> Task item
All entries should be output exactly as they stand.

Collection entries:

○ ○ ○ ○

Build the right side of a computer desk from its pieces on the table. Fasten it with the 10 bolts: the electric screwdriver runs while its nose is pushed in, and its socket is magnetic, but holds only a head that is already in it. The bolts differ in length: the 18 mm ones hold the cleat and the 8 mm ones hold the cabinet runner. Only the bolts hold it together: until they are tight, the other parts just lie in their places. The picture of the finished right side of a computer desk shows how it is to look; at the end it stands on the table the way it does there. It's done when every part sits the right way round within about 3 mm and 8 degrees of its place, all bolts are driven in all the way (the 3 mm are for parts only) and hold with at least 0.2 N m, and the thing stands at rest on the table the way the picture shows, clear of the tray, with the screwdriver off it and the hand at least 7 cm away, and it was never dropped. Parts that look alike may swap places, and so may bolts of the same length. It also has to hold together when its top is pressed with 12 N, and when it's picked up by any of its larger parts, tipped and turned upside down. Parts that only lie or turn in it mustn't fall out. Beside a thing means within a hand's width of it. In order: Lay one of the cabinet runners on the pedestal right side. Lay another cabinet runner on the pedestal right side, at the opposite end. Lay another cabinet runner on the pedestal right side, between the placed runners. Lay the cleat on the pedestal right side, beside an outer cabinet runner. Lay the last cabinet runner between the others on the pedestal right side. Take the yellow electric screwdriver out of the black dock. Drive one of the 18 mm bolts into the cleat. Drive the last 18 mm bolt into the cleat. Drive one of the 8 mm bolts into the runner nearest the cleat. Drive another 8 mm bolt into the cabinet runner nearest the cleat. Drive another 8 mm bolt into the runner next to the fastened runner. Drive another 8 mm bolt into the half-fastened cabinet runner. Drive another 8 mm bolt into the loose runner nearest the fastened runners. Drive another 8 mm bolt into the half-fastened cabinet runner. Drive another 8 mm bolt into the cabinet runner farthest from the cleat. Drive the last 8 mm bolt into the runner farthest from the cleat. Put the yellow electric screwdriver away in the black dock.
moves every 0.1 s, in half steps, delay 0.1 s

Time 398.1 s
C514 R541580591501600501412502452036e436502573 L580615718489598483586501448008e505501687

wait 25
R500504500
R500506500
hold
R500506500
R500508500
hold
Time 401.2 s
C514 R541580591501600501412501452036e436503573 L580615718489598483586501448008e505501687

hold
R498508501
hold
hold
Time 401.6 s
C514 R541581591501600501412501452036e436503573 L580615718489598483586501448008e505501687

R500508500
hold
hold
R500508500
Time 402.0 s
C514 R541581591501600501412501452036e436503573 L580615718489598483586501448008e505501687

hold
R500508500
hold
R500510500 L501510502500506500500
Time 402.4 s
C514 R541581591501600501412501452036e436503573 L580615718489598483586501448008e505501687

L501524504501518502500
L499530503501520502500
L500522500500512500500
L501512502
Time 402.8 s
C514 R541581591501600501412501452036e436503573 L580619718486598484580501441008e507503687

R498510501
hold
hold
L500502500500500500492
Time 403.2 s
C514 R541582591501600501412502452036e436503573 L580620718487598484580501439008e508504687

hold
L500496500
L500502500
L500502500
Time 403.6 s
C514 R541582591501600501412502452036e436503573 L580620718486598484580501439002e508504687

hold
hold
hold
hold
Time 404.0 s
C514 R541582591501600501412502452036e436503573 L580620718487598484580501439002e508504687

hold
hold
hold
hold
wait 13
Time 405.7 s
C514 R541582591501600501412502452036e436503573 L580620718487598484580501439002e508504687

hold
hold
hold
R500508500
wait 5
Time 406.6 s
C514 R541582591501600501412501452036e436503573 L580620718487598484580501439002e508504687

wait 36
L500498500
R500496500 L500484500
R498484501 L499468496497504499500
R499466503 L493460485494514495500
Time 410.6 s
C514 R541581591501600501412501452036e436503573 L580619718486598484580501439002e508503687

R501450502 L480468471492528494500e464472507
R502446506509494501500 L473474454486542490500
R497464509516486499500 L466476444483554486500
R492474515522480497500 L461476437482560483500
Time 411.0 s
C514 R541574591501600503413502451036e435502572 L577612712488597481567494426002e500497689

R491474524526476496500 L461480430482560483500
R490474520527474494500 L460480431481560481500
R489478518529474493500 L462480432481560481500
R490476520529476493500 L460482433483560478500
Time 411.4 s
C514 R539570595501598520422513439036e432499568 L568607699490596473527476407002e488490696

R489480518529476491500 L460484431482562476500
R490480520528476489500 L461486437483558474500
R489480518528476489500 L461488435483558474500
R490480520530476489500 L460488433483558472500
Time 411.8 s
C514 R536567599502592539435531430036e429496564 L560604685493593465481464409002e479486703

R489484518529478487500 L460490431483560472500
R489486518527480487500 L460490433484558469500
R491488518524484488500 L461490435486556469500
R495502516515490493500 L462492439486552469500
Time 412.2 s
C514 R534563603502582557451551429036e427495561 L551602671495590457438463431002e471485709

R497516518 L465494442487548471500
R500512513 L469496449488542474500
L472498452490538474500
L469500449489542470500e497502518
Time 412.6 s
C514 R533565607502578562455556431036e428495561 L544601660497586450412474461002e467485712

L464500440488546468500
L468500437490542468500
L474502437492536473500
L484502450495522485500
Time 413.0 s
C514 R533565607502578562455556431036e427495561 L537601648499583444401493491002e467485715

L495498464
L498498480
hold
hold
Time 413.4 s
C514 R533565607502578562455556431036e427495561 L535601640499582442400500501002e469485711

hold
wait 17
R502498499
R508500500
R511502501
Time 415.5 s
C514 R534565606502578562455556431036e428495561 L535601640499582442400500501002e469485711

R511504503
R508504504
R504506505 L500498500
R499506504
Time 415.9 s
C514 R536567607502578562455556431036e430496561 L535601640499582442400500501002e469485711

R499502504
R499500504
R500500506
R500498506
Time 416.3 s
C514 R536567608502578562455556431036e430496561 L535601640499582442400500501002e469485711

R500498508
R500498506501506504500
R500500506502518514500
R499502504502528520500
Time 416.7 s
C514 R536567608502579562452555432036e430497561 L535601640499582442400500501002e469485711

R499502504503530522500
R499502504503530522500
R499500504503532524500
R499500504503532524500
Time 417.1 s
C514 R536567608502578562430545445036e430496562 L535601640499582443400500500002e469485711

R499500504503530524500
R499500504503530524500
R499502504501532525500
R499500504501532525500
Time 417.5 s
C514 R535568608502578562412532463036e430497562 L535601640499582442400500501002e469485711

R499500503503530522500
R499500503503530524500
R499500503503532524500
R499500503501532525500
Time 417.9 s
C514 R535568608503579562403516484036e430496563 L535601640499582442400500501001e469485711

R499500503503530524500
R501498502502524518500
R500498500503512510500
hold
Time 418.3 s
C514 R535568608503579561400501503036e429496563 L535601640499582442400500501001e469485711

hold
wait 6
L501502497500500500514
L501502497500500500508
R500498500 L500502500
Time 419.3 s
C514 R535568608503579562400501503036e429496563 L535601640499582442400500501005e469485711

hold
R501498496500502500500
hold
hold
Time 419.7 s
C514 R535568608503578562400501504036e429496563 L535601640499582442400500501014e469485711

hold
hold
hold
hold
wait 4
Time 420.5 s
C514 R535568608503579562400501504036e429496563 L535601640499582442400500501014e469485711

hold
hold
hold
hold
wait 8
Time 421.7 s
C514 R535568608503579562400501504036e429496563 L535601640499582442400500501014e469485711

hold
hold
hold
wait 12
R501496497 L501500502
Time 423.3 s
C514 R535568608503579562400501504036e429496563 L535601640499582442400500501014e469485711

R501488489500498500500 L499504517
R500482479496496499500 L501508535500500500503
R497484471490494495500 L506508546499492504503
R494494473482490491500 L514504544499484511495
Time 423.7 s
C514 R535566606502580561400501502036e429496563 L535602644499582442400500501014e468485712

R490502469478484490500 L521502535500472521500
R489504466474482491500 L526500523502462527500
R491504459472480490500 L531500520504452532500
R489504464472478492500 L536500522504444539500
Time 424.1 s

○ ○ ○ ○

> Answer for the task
Build the right side of a computer desk from its pieces on the table. Fasten it with the 10 bolts: the electric screwdriver runs while its nose is pushed in, and its socket is magnetic, but holds only a head that is already in it. The bolts differ in length: the 18 mm ones hold the cleat and the 8 mm ones hold the cabinet runner. Only the bolts hold it together: until they are tight, the other parts just lie in their places. The picture of the finished right side of a computer desk shows how it is to look; at the end it stands on the table the way it does there. It's done when every part sits the right way round within about 3 mm and 8 degrees of its place, all bolts are driven in all the way (the 3 mm are for parts only) and hold with at least 0.2 N m, and the thing stands at rest on the table the way the picture shows, clear of the tray, with the screwdriver off it and the hand at least 7 cm away, and it was never dropped. Parts that look alike may swap places, and so may bolts of the same length. It also has to hold together when its top is pressed with 12 N, and when it's picked up by any of its larger parts, tipped and turned upside down. Parts that only lie or turn in it mustn't fall out. Beside a thing means within a hand's width of it. In order: Lay one of the cabinet runners on the pedestal right side. Lay another cabinet runner on the pedestal right side, at the opposite end. Lay another cabinet runner on the pedestal right side, between the placed runners. Lay the cleat on the pedestal right side, beside an outer cabinet runner. Lay the last cabinet runner between the others on the pedestal right side. Take the yellow electric screwdriver out of the black dock. Drive one of the 18 mm bolts into the cleat. Drive the last 18 mm bolt into the cleat. Drive one of the 8 mm bolts into the runner nearest the cleat. Drive another 8 mm bolt into the cabinet runner nearest the cleat. Drive another 8 mm bolt into the runner next to the fastened runner. Drive another 8 mm bolt into the half-fastened cabinet runner. Drive another 8 mm bolt into the loose runner nearest the fastened runners. Drive another 8 mm bolt into the half-fastened cabinet runner. Drive another 8 mm bolt into the cabinet runner farthest from the cleat. Drive the last 8 mm bolt into the runner farthest from the cleat. Put the yellow electric screwdriver away in the black dock.
moves every 0.1 s, in half steps, delay 0.1 s

Time 398.1 s
C514 R541580591501600501412502452036e436502573 L580615718489598483586501448008e505501687

wait 25
R500504500
R500506500
hold
R500506500
R500508500
hold
Time 401.2 s
C514 R541580591501600501412501452036e436503573 L580615718489598483586501448008e505501687

hold
R498508501
hold
hold
Time 401.6 s
C514 R541581591501600501412501452036e436503573 L580615718489598483586501448008e505501687

R500508500
hold
hold
R500508500
Time 402.0 s
C514 R541581591501600501412501452036e436503573 L580615718489598483586501448008e505501687

hold
R500508500
hold
R500510500 L501510502500506500500
Time 402.4 s
C514 R541581591501600501412501452036e436503573 L580615718489598483586501448008e505501687

L501524504501518502500
L499530503501520502500
L500522500500512500500
L501512502
Time 402.8 s
C514 R541581591501600501412501452036e436503573 L580619718486598484580501441008e507503687

R498510501
hold
hold
L500502500500500500492
Time 403.2 s
C514 R541582591501600501412502452036e436503573 L580620718487598484580501439008e508504687

hold
L500496500
L500502500
L500502500
Time 403.6 s
C514 R541582591501600501412502452036e436503573 L580620718486598484580501439002e508504687

hold
hold
hold
hold
Time 404.0 s
C514 R541582591501600501412502452036e436503573 L580620718487598484580501439002e508504687

hold
hold
hold
hold
wait 13
Time 405.7 s
C514 R541582591501600501412502452036e436503573 L580620718487598484580501439002e508504687

hold
hold
hold
R500508500
wait 5
Time 406.6 s
C514 R541582591501600501412501452036e436503573 L580620718487598484580501439002e508504687

wait 36
L500498500
R500496500 L500484500
R498484501 L499468496497504499500
R499466503 L493460485494514495500
Time 410.6 s
C514 R541581591501600501412501452036e436503573 L580619718486598484580501439002e508503687

R501450502 L480468471492528494500e464472507
R502446506509494501500 L473474454486542490500
R497464509516486499500 L466476444483554486500
R492474515522480497500 L461476437482560483500
Time 411.0 s
C514 R541574591501600503413502451036e435502572 L577612712488597481567494426002e500497689

R491474524526476496500 L461480430482560483500
R490474520527474494500 L460480431481560481500
R489478518529474493500 L462480432481560481500
R490476520529476493500 L460482433483560478500
Time 411.4 s
C514 R539570595501598520422513439036e432499568 L568607699490596473527476407002e488490696

R489480518529476491500 L460484431482562476500
R490480520528476489500 L461486437483558474500
R489480518528476489500 L461488435483558474500
R490480520530476489500 L460488433483558472500
Time 411.8 s
C514 R536567599502592539435531430036e429496564 L560604685493593465481464409002e479486703

R489484518529478487500 L460490431483560472500
R489486518527480487500 L460490433484558469500
R491488518524484488500 L461490435486556469500
R495502516515490493500 L462492439486552469500
Time 412.2 s
C514 R534563603502582557451551429036e427495561 L551602671495590457438463431002e471485709

R497516518 L465494442487548471500
R500512513 L469496449488542474500
L472498452490538474500
L469500449489542470500e497502518
Time 412.6 s
C514 R533565607502578562455556431036e428495561 L544601660497586450412474461002e467485712

L464500440488546468500
L468500437490542468500
L474502437492536473500
L484502450495522485500
Time 413.0 s
C514 R533565607502578562455556431036e427495561 L537601648499583444401493491002e467485715

L495498464
L498498480
hold
hold
Time 413.4 s
C514 R533565607502578562455556431036e427495561 L535601640499582442400500501002e469485711

hold
wait 17
R502498499
R508500500
R511502501
Time 415.5 s
C514 R534565606502578562455556431036e428495561 L535601640499582442400500501002e469485711

R511504503
R508504504
R504506505 L500498500
R499506504
Time 415.9 s
C514 R536567607502578562455556431036e430496561 L535601640499582442400500501002e469485711

R499502504
R499500504
R500500506
R500498506
Time 416.3 s
C514 R536567608502578562455556431036e430496561 L535601640499582442400500501002e469485711

R500498508
R500498506501506504500
R500500506502518514500
R499502504502528520500
Time 416.7 s
C514 R536567608502579562452555432036e430497561 L535601640499582442400500501002e469485711

R499502504503530522500
R499502504503530522500
R499500504503532524500
R499500504503532524500
Time 417.1 s
C514 R536567608502578562430545445036e430496562 L535601640499582443400500500002e469485711

R499500504503530524500
R499500504503530524500
R499502504501532525500
R499500504501532525500
Time 417.5 s
C514 R535568608502578562412532463036e430497562 L535601640499582442400500501002e469485711

R499500503503530522500
R499500503503530524500
R499500503503532524500
R499500503501532525500
Time 417.9 s
C514 R535568608503579562403516484036e430496563 L535601640499582442400500501001e469485711

R499500503503530524500
R501498502502524518500
R500498500503512510500
hold
Time 418.3 s
C514 R535568608503579561400501503036e429496563 L535601640499582442400500501001e469485711

hold
wait 6
L501502497500500500514
L501502497500500500508
R500498500 L500502500
Time 419.3 s
C514 R535568608503579562400501503036e429496563 L535601640499582442400500501005e469485711

hold
R501498496500502500500
hold
hold
Time 419.7 s
C514 R535568608503578562400501504036e429496563 L535601640499582442400500501014e469485711

hold
hold
hold
hold
wait 4
Time 420.5 s
C514 R535568608503579562400501504036e429496563 L535601640499582442400500501014e469485711

hold
hold
hold
hold
wait 8
Time 421.7 s
C514 R535568608503579562400501504036e429496563 L535601640499582442400500501014e469485711

hold
hold
hold
wait 12
R501496497 L501500502
Time 423.3 s
C514 R535568608503579562400501504036e429496563 L535601640499582442400500501014e469485711

R501488489500498500500 L499504517
R500482479496496499500 L501508535500500500503
R497484471490494495500 L506508546499492504503
R494494473482490491500 L514504544499484511495
Time 423.7 s
C514 R535566606502580561400501502036e429496563 L535602644499582442400500501014e468485712

R490502469478484490500 L521502535500472521500
R489504466474482491500 L526500523502462527500
R491504459472480490500 L531500520504452532500
R489504464472478492500 L536500522504444539500
Time 424.1 s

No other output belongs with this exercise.